Итак, не партия, а движение. Это совсем другое понятие. Шире, объемней, в нем всем есть место.
Греков осторожно осведомился:
– Вы видите себя во главе его?
Серафим Сергеевич улыбнулся.
– Так. Я вас понял. Вы полагаете, люди невеликого роста всенепременно идут в Бонапарты. Нет, я человек-концепт. Хаусхоффер.
Движению необходим теоретик.
– А евразийство в него войдет?
– Нет, здесь – табу. Сопливая сказка. Прежде всего тут получилась бы никак не Евразия, но Азиопа. Мы играли бы подчиненную роль. В наиближайшей перспективе. Однако не будет и Азиопы. Каждый кулик на свой салтык. Не говорю уже о том, что у меня свой счет к сарацинам.
Своим пассионарным террором они отодвинули в тень, заслонили нашего истинного оппонента. Речь, как вы поняли, об Агасфере. Хотя я не люблю этой притчи. Она магнетически внушила, что Вечный Изгой действительно вечен.
– Морозостоек и огнеупорен? – едва ли не весело спросил Женечка.
– Близко к тому. Только прошу вас не делать из вашего собеседника неутоленного антисемита. Я вам сказал, что слово “партия” скомпрометировано и – прочно. Есть меченные тавром слова. Одно из них – “антисемитизм”. Предпочитаю этому термину – “асемитизм”. Вот в этом слове нет ничего от базарной ссоры. Оно и точнее, ибо научней.
Асемитизм не призывает выпустить пух из еврейской перины. Зато он исследует корни и суть этого своеобразного племени, смешиваться с которым опасно. Он объясняет его задиристость и еще больше – его покладистость, его приспособленческий дар, готовность войти в чужую среду, чтобы взорвать ее изнутри. Со всей своей страстью, со всем тем пламенем, которое пышет в его артериях. Люди, желающие создать некий рациональный мир и всех заставить жить в этом мире! При этом просите денно и нощно у них прощенья за их страдание, будто у них на него монополия.

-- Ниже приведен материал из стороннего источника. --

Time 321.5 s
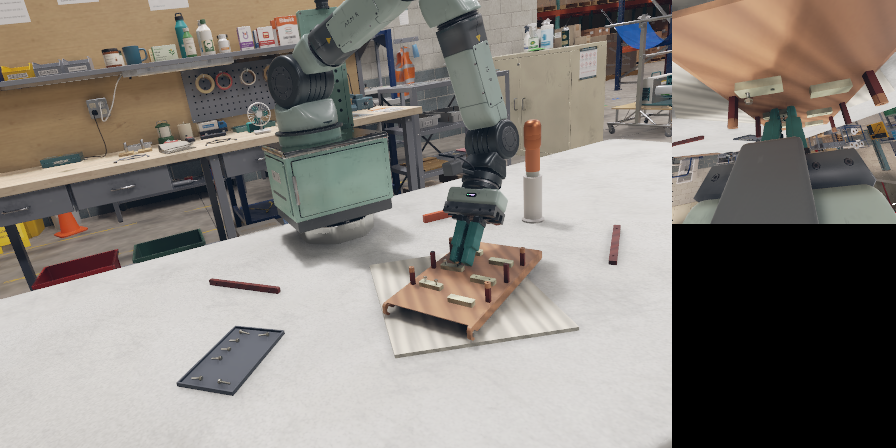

Мой счет – не к евреям, мой счет к понятию, может быть, даже метафизическому. Я вижу в иудее, в семите, в израилите – как вам угодно – то, что враждебно государству, которое превыше всего. Но государство все понимает, лишь делает политичный вид, чтобы хранить свою репутацию перед европами. А европы давно раскусили эту угрозу и нам дадут сто очков вперед. Но час уже близок и, коль государство захочет уцелеть на земле, оно перестанет играть в арбитра, сидящего на своем Олимпе. Однажды ему придется признать, что мы – единственная надежда агонизирующего организма.
Женечка ни разу не вторгся в этот стремительный монолог, но тут он не сумел удержаться:
– Вы думаете, что арбитр холоден? Однажды мне встретилось у
Мандельштама… как это… “страшная государственность – как печь, пышущая льдом”.
– Вот именно! Чисто семитский образ! Вечная ненависть к государству, которое будто на них посягает. На их персональную тайную жизнь. На их сомнение. На их старчество – они ведь родятся стариками!
Голубчик, ради бога, не умствуйте. Умствовать – это мое занятие. Я – древний сушеный гриб, мне положено, а ваше дело – быть юным и страстным.
“Черт меня дернул блеснуть цитаткой!” – подумал Женечка и спросил:
– Кто же сохранит государство?
– Спасут его жесткие дирижисты. Спасет его, – сказал Ростиславлев, – еще одно меченое словцо. Тоже пристрелянная мишень. Однако оно неуязвимо – компрометация тут невозможна – и слово это пребудет свято. Имею в виду национализм, но, разумеется, не вульгарный, захватанный, низведенный до воплей, а исторический национализм.
Греков задумчиво повторил, точно на ощупь пробуя слово:
– Ис-тори-ческий. Исторический? Что это значит в таком сочетании?
Ростиславлев торжественно отчеканил:
– Предопределенный историей нашей национальной судьбы, выкованный и завещанный ею, врученный как дорогое наследство. Рассматривающий биографию нации как ответ на исторический вызов, к ней обращенный и ею воспринятый.